Bij middelen met een lage oplosbaarheid of beperkte opname is het risico groot dat onvoldoende blootstelling aan het geneesmiddel wordt bereikt, zeker als er extra risicofactoren aanwezig zijn. Deze factoren kunnen onder meer de afwezigheid van TDM, een pH-afhankelijke oplosbaarheid en de aanwezigheid van een 'enabling formulation' zijn. Zo heeft bijvoorbeeld palbociclib een speciale formulering ('solid dispersion') om de opname te bevorderen.

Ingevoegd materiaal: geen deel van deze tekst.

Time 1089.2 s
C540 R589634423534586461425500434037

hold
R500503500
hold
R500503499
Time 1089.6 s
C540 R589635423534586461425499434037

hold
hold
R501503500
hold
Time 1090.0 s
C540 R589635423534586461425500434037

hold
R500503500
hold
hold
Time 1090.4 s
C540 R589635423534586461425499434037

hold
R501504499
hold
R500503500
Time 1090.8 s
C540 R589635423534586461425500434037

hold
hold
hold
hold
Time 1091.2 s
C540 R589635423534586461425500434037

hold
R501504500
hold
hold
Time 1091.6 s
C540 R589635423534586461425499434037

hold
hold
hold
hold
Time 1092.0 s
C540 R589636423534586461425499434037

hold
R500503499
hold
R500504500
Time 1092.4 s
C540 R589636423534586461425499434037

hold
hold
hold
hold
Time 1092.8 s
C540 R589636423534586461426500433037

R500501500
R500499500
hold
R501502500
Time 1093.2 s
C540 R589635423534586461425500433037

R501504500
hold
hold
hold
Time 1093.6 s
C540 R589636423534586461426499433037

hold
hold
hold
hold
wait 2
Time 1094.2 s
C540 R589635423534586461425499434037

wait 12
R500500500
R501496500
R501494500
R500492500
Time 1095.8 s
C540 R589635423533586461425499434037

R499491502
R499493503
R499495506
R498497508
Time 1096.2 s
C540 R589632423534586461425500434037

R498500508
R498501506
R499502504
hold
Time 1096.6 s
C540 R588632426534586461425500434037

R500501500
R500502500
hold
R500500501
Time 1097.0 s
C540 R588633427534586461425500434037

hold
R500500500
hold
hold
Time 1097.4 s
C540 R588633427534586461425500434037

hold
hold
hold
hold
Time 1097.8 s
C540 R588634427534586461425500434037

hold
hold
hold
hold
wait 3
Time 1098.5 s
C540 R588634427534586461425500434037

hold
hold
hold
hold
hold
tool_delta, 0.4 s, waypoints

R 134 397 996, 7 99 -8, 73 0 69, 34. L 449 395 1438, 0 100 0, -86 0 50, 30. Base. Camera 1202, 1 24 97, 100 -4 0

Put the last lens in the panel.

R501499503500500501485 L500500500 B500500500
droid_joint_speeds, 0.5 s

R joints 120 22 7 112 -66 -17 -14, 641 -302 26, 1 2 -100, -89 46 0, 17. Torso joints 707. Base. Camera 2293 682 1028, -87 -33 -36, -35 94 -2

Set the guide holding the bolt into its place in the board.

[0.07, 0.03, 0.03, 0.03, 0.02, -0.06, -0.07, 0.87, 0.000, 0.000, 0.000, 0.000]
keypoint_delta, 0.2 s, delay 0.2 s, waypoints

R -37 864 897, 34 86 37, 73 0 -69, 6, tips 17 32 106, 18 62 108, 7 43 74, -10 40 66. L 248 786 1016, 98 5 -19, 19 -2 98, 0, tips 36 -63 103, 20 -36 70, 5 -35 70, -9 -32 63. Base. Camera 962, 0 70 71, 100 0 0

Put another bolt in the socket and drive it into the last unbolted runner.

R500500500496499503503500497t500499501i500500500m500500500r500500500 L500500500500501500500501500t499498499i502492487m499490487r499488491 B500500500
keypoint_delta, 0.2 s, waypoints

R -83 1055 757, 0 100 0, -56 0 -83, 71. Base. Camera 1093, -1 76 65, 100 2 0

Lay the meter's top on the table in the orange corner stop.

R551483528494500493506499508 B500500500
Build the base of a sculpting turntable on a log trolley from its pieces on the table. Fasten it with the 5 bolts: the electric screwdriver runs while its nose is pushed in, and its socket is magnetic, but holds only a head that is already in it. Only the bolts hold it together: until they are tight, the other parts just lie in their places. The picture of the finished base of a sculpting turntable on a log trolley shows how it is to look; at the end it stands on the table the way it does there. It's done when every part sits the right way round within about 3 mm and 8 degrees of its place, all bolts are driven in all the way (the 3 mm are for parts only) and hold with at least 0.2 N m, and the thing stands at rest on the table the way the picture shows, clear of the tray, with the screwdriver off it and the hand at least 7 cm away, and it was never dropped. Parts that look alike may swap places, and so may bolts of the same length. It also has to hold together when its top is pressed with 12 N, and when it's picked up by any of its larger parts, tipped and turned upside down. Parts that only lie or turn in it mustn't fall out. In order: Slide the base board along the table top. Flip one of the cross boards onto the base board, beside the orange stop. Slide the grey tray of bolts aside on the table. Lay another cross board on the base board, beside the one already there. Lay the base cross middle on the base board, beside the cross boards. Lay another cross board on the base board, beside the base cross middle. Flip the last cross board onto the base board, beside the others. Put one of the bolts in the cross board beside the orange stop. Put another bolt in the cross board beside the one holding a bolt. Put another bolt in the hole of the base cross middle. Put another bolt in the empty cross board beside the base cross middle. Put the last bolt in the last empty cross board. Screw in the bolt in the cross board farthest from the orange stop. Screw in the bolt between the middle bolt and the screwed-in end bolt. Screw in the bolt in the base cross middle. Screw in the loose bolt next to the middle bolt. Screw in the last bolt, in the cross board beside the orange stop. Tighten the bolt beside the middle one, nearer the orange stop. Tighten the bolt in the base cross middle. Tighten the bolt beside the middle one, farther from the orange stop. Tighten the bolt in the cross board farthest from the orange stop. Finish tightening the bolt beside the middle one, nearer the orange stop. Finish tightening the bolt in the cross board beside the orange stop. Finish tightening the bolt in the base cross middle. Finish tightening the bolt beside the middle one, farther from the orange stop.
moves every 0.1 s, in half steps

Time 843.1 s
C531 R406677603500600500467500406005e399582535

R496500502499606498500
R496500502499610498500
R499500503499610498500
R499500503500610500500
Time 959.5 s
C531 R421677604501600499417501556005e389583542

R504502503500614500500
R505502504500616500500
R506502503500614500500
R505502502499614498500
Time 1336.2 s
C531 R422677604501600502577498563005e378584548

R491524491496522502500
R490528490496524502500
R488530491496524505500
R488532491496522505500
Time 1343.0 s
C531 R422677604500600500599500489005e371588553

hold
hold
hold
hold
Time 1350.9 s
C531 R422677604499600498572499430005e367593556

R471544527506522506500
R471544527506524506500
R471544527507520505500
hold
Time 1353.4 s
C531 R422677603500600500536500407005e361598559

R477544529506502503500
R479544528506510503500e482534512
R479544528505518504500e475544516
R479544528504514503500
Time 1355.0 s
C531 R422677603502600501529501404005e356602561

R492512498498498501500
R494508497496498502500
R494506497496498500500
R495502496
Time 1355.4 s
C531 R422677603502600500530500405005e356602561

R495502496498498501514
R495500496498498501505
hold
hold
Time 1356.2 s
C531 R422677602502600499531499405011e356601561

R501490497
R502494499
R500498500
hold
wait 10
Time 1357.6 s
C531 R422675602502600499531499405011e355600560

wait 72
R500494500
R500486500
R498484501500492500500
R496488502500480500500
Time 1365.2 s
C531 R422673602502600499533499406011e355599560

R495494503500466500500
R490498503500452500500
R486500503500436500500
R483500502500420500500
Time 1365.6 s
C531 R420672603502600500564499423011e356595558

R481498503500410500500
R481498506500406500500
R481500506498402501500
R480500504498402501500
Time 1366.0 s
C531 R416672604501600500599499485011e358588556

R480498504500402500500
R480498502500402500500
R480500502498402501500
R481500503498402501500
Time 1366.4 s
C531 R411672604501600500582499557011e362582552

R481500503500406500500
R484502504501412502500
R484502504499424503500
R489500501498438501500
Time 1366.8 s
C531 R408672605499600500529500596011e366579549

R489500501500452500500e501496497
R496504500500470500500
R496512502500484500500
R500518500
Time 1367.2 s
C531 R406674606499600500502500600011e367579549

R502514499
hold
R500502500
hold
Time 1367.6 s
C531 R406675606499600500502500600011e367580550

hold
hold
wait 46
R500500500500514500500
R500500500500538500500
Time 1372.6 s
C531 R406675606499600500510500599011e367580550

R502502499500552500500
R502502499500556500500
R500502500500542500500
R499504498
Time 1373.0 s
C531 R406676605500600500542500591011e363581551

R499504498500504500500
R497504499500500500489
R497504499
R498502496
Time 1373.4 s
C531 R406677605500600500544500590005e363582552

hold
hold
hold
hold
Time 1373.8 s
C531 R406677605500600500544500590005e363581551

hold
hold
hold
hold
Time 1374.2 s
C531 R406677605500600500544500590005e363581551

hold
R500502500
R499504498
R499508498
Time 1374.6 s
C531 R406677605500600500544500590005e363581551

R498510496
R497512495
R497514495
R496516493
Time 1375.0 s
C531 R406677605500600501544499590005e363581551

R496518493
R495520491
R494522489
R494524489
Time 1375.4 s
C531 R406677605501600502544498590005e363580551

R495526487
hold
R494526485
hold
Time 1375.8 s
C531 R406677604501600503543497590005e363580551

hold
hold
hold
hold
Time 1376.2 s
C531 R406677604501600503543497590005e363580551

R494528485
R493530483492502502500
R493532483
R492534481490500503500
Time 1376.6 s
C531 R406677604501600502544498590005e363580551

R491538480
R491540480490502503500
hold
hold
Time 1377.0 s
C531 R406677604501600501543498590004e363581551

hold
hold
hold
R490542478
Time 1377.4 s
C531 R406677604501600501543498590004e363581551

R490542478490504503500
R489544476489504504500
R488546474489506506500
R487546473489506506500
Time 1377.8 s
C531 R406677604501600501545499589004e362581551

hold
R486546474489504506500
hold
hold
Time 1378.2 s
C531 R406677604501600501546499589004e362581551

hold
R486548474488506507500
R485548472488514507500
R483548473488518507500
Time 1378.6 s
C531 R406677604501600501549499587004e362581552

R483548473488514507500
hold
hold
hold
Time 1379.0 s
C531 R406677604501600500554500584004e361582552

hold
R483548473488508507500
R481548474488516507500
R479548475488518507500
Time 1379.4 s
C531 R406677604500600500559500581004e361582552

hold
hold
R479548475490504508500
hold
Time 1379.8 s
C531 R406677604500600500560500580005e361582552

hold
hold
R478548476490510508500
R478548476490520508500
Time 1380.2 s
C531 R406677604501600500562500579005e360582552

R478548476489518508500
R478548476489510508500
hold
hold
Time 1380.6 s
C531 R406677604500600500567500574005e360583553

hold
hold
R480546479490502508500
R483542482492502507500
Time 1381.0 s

Voor ons is het daarom van cruciaal belang om te weten of een patiënt bariatrische chirurgie heeft ondergaan. Dit helpt ons bij het aanpassen van de behandeling en het monitoren van medicijnspiegels, om de effectiviteit van de therapie te waarborgen. U kunt deze cruciale informatie toevoegen in uw verwijsbrief.